----
Background:
I have a situation resulting in the following symptoms on a MMIPS hEX S running ROS v6.48.1 (but I tried restoring the backups on netinstalled versions from 6.45 through the latest 7.1 beta with similar results):
- /system sup-output fails or freezes
- /export stalls or freezes (sometimes CTRL-c will recover, other times console frozen until reboot)
- /system backup will save and restore .backup files without any reported errors
- Even though manually running /system sup-output fails, as recently as last night (before I formatted the drive with netinstall), an autosupout.rif is recreated on most(all?) system crashes
- The system crashes and reboots either around 3 minutes 20 seconds or 5 minutes and 10 seconds, depending on ... (the installed packages, maybe??)
- LEDs, USB, netinstall, and the Mode and Reset buttons appear to work perfectly.
- My only system access in this situation is through a Woobm-USB console, and whatever files I can read or write to the flash and microSD card.
- I believe this all happened yesterday when a watchdog timer tripped. There may have been a pending routerboard update that ran on that reboot, but I don't think so.
This all happens even if the only package installed is system-n.nn.n-mmips.npk.
There is an autosupout.rif file just sitting there, mocking me, seemingly untouchable.
----
Half-baked theories:
One of my novice theories is that due to some corruption in the configuration (that restoring the backup file brings back to a clean netinstall) the switch chip goes offline or the associated software crashes or maybe disables the GPIO pins controlling the switch chip, or some linux kernel extension just crashes. The linux system boots and RouterOS starts configuration, then the interfaces disappear, and something just can't cope with that reality.
It seems unlikely the actually plain-text configuration could cause this sort of thing (surely that is screened for syntax and sanitized to prevent buffer-overflow exploits), but perhaps there is some sort of compiled representation of the configuration (i.e. binary data structures/store stored on disk and cached in memory, or at least in an intermediate form such as that used to store scripts in ROS) that has been somehow corrupted. This is based the symptoms listed above, plus:
- Port activity lights for connected switch ports work on boot (i.e. flash to show line activity), but all go off late in the boot process
- Device is not visible in winbox
- I can print or export information from parts of the cli tree that seem to have no nexus with a physical interface (e.g. /system routerboard, /ip dhcp vendor-table, /ip dns)
- I cannot even print information from many other places.

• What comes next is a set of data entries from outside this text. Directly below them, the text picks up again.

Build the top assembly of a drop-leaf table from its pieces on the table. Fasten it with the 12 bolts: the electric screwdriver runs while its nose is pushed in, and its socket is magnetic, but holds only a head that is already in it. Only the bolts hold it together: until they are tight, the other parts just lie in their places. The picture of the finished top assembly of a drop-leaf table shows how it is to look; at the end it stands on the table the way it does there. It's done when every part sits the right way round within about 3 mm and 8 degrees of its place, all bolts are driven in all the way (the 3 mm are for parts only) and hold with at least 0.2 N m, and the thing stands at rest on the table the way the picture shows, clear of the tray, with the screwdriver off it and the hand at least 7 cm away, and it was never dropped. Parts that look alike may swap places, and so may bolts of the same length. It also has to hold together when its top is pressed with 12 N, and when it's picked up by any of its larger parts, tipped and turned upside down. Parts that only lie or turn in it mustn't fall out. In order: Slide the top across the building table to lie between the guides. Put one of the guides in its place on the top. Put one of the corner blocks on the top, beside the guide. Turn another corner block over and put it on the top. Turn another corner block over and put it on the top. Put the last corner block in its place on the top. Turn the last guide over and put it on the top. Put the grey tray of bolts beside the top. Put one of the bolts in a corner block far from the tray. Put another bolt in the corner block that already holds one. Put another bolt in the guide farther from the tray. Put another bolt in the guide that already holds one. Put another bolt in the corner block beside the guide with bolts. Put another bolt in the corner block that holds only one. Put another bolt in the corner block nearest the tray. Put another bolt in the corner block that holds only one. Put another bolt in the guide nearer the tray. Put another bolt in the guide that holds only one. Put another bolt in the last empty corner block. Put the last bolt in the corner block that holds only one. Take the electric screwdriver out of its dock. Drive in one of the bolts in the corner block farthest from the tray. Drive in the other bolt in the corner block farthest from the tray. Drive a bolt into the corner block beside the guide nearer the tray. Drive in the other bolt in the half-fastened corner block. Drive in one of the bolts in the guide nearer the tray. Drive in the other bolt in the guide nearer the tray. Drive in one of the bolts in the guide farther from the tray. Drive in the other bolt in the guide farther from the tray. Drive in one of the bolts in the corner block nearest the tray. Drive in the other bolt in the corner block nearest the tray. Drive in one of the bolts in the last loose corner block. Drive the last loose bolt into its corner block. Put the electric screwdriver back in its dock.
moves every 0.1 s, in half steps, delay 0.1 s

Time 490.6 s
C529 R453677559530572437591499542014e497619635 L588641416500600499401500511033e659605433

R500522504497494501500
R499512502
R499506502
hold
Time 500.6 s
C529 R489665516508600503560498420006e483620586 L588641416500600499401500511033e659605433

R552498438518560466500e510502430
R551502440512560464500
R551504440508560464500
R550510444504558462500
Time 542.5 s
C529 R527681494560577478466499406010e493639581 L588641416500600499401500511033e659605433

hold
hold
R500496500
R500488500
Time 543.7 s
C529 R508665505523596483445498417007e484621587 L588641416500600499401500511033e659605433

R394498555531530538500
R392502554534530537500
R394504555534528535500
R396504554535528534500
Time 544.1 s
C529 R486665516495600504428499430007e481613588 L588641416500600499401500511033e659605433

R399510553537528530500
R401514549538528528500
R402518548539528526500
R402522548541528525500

Sometimes after a CTRL-c the console will recover and the headers for that section will be displayed with no data.
... (print count-only also fails in these cases) - At least once, I noticed what seemed like a partial default-configuration script in /environment (it looked official, and didn't contain any of my config data)
- There is little to nothing in the logs about these failures (and I have turned on many logging topics, both to microSD, memory, and echo)

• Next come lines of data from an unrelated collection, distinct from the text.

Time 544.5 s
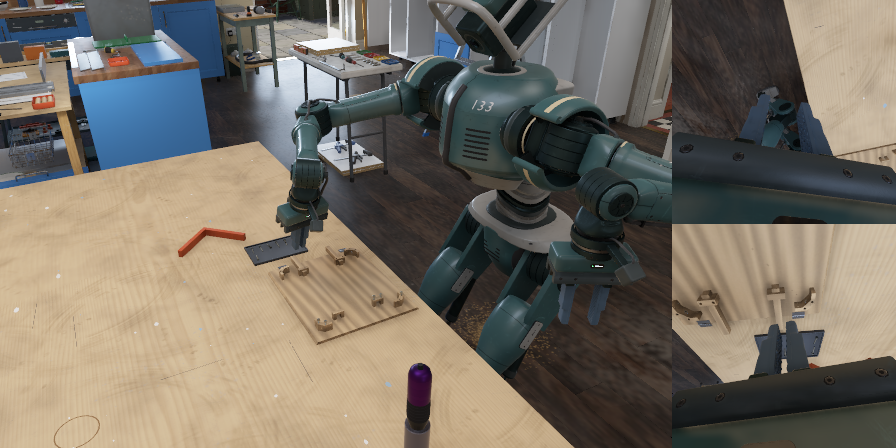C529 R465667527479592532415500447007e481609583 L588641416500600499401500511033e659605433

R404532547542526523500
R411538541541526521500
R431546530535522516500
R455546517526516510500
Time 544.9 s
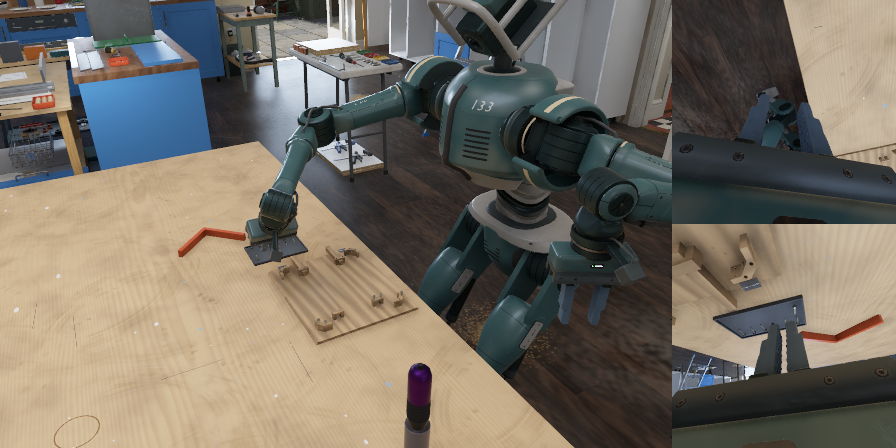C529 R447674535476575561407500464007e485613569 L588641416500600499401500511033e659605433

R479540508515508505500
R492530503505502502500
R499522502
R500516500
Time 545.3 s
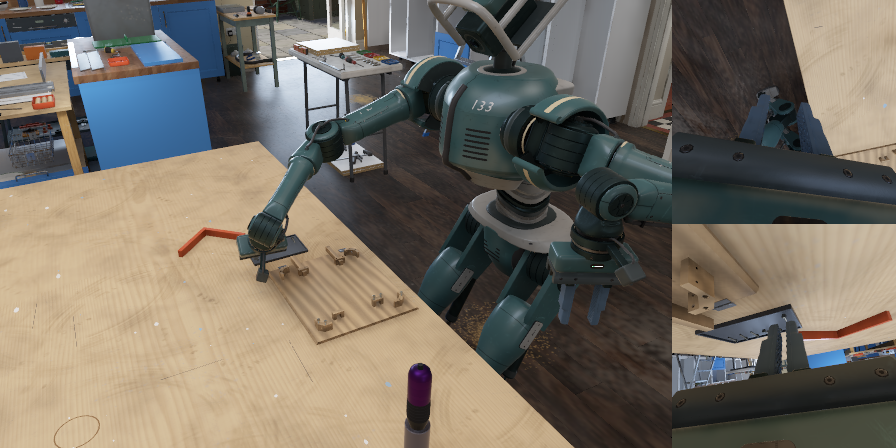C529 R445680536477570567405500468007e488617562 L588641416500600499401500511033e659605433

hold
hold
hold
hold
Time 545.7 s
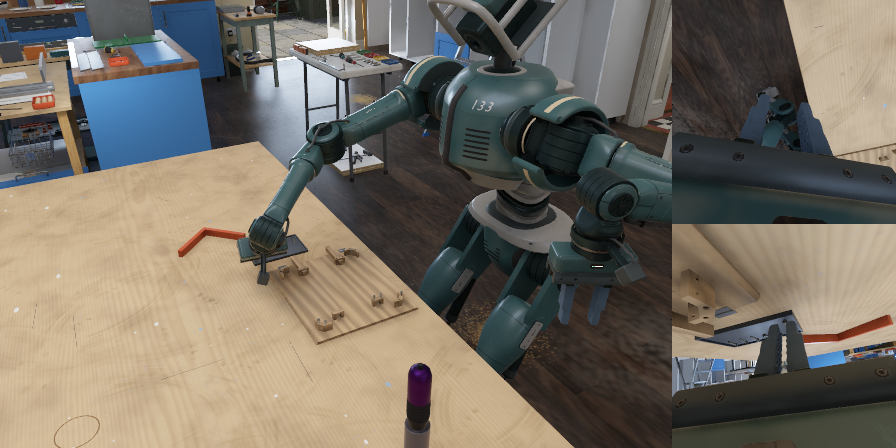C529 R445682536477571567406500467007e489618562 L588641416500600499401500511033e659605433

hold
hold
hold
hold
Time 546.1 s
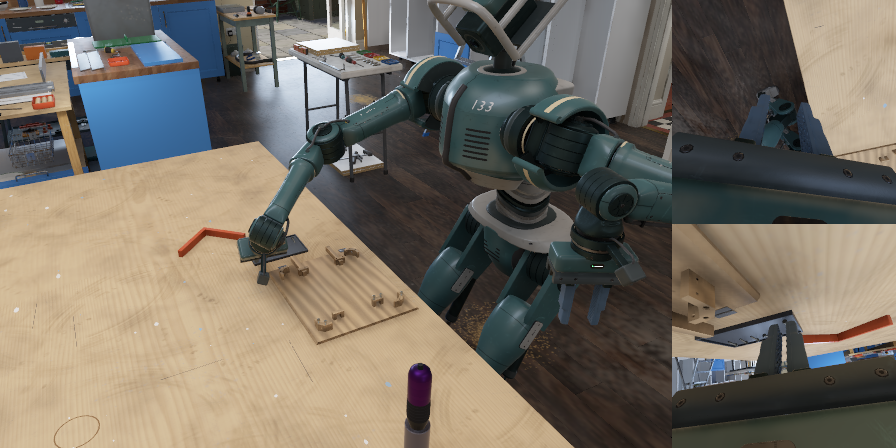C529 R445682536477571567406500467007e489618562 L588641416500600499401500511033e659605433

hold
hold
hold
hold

- The only log entry of note, logged at about 17 seconds of system uptime is: system,error,critical router rebooted because some critical program crashed
- One time only, this log entry occurred immediately following that one:
system,error,critical router was rebooted without proper shutdown
- If I start with a clean configuration or reload an older backup file, all the problems magically seem to go away.
- If I restore this backup file (or any others created after yesterdays crash) on a working router, all of the above symptoms return*.

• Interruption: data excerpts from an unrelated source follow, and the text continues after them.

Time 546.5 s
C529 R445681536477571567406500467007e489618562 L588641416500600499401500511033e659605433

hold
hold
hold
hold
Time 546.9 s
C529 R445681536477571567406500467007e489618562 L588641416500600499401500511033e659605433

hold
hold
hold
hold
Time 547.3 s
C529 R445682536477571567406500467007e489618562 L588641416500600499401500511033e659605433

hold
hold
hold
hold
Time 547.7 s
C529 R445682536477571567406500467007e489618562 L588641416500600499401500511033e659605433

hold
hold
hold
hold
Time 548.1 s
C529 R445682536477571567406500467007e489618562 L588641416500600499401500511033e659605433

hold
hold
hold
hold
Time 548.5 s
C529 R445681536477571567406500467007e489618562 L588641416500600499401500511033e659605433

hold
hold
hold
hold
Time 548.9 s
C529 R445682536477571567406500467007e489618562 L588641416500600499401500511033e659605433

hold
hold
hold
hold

* (which I guess means that the autosupout.rif file and the backup file may be ... ?mostly the same thing?, since in this case the backup file is only 10 KiB larger than the autosupout.rif file. That, or maybe the backup file contains more data, plus a compressed version of the autosupout.rif file contents. ... one/both of the files in this case are corrupted / incomplete.)
----
What I'm asking for / Tl;dr:
I would love one or more of these to be a possible solution:
- copy the file to a USB drive or microSD card
- specify an alternate location for autosupout.rif if external storage is mounted (i.e. automatically, or configured through either a file of a specific name existing on the internal flash storage, a ROS $global variable, or a normal system configuration flag settable through winbox and the cli)
- display the file in console (even if it was just in hex, so it could be copied/pasted to a pc where one could reconstitute the original file)
One final idea I had was to spin up a CHR instance and try restoring the .backup file there, but since they are a completely different architecture I figure it's a long-shot. (I believe I have seen in several places that they are only designed to be restored to the same model of device as where they were created).
--> Are any of those possible today, perhaps with some hidden configuration setting or some magic scripting? --> Did I just miss something super-obvious?
--> Any other ideas? --> If this is not possible now, can some functionality be added to a future release? (Kermit, anyone? ;)
Thanks for reading! If I find something useful myself, I'll try to come back and post it to help others in the future.
--
P.S. Yes, yes, I know I should have had a better backup solution. Someone will probably tell me anyway. Fair. (I receive autosupouts via e-mail from the watchdog timer, but the last one is over a month old because this device is normally so stable.) Still, six weeks of minor firewall and QoS tweaks made to facilitate pandemic-related home work add up to something more significant that I had predicted... if any of that data is still there, I'd love to see it!